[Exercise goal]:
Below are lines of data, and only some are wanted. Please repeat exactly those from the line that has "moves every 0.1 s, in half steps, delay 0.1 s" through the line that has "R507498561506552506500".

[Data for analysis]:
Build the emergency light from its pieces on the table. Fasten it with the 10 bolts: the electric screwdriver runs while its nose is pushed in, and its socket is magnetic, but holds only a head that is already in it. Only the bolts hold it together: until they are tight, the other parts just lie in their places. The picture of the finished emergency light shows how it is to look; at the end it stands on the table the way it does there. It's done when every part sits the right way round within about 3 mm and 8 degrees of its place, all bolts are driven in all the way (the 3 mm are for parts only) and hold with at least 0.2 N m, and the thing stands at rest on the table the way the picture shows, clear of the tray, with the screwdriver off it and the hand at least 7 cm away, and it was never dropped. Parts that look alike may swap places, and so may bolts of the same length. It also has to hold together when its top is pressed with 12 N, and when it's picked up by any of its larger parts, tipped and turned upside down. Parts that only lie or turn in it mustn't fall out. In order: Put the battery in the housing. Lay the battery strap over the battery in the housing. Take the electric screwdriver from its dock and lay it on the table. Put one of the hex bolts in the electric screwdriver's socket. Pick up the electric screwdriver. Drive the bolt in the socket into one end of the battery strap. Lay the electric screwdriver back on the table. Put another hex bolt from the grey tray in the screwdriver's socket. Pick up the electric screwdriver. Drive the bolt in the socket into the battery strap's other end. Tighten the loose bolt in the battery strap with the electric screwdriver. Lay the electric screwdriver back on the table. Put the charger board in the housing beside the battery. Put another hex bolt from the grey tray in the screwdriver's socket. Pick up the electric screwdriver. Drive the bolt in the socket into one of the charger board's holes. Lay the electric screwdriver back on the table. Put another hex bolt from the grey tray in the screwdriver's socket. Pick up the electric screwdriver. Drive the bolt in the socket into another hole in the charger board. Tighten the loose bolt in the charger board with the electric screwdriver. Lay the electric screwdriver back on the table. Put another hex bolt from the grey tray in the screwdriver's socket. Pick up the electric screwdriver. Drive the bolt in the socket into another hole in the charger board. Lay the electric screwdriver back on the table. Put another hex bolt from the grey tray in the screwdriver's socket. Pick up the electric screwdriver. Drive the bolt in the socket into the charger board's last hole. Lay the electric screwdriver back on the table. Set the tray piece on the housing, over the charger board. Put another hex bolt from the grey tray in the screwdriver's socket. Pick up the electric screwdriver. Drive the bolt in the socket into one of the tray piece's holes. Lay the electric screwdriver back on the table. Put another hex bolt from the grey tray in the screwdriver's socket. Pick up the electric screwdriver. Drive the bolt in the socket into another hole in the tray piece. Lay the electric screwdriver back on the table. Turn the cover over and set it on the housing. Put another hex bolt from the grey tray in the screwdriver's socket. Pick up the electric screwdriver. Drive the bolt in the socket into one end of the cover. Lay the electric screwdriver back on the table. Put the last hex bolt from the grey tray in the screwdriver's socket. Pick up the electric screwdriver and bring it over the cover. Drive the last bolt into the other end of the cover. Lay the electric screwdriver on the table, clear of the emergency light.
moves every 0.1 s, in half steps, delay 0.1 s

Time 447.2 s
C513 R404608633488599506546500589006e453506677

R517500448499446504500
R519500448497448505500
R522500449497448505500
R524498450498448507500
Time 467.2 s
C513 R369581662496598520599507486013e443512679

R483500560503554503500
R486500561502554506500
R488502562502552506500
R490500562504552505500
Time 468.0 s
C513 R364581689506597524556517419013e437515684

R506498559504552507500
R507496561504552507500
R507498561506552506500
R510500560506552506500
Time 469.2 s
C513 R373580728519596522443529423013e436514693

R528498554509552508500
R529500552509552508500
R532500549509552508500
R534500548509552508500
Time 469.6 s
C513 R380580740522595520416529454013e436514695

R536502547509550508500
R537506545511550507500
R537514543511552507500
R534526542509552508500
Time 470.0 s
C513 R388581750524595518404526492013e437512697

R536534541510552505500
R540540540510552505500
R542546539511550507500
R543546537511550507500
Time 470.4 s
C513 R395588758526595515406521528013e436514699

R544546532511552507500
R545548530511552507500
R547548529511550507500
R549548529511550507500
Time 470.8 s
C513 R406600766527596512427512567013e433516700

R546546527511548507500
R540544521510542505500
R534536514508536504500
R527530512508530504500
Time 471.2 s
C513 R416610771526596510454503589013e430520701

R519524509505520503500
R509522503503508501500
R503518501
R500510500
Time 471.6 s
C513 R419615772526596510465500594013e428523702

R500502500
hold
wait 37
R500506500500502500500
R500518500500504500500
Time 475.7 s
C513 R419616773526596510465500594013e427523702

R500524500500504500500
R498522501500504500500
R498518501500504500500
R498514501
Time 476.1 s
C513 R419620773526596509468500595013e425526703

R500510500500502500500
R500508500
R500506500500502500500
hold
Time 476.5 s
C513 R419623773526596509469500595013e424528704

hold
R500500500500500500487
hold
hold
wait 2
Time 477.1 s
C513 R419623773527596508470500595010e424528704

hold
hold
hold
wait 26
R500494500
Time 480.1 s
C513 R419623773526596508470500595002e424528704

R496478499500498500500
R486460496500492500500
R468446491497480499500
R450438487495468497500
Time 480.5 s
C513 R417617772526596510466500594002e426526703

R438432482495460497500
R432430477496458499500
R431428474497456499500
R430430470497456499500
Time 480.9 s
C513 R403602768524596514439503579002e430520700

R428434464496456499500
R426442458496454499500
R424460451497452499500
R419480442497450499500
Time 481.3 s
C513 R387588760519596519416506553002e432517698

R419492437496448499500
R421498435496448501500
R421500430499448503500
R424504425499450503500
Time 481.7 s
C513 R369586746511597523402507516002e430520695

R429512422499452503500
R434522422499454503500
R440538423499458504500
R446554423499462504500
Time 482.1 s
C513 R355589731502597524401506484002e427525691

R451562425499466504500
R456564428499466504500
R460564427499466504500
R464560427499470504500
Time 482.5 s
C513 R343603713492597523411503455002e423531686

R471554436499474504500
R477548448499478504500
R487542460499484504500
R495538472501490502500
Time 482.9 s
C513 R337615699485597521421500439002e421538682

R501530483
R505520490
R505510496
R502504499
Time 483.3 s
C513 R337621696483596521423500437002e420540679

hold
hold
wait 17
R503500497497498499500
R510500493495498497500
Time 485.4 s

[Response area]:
moves every 0.1 s, in half steps, delay 0.1 s

Time 447.2 s
C513 R404608633488599506546500589006e453506677

R517500448499446504500
R519500448497448505500
R522500449497448505500
R524498450498448507500
Time 467.2 s
C513 R369581662496598520599507486013e443512679

R483500560503554503500
R486500561502554506500
R488502562502552506500
R490500562504552505500
Time 468.0 s
C513 R364581689506597524556517419013e437515684

R506498559504552507500
R507496561504552507500
R507498561506552506500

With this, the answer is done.